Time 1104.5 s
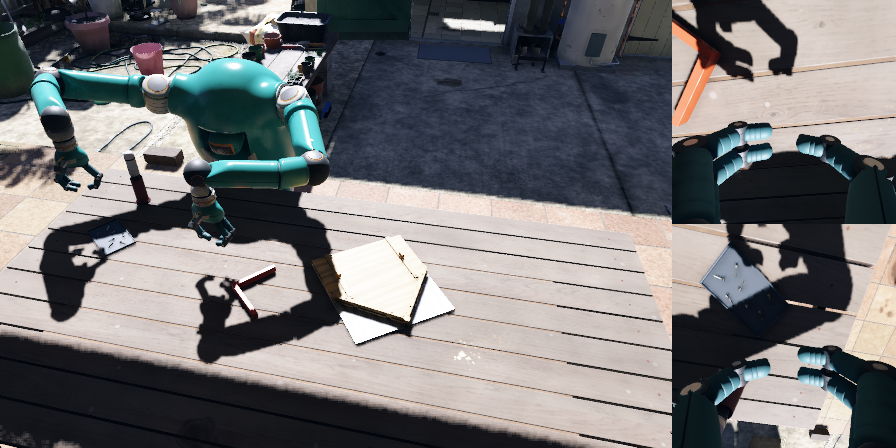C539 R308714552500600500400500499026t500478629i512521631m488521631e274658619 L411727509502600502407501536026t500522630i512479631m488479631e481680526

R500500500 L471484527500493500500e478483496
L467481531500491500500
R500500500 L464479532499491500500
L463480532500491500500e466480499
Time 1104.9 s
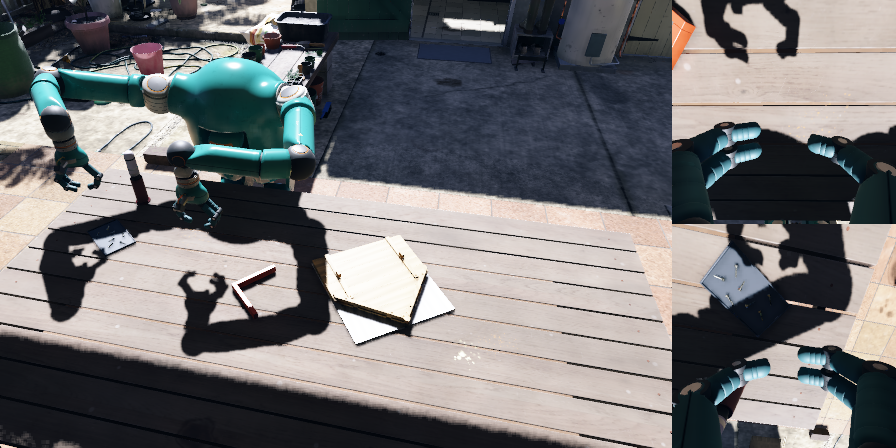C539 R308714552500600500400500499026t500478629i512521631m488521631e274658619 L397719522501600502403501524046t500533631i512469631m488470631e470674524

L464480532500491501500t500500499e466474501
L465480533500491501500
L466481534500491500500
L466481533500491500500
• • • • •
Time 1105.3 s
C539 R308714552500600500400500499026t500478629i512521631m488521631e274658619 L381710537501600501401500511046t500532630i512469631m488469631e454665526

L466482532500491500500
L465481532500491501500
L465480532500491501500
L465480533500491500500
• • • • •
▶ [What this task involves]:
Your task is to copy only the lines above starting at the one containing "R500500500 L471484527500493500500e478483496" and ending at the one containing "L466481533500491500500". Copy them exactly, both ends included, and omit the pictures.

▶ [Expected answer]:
R500500500 L471484527500493500500e478483496
L467481531500491500500
R500500500 L464479532499491500500
L463480532500491500500e466480499
Time 1104.9 s
C539 R308714552500600500400500499026t500478629i512521631m488521631e274658619 L397719522501600502403501524046t500533631i512469631m488470631e470674524

L464480532500491501500t500500499e466474501
L465480533500491501500
L466481534500491500500
L466481533500491500500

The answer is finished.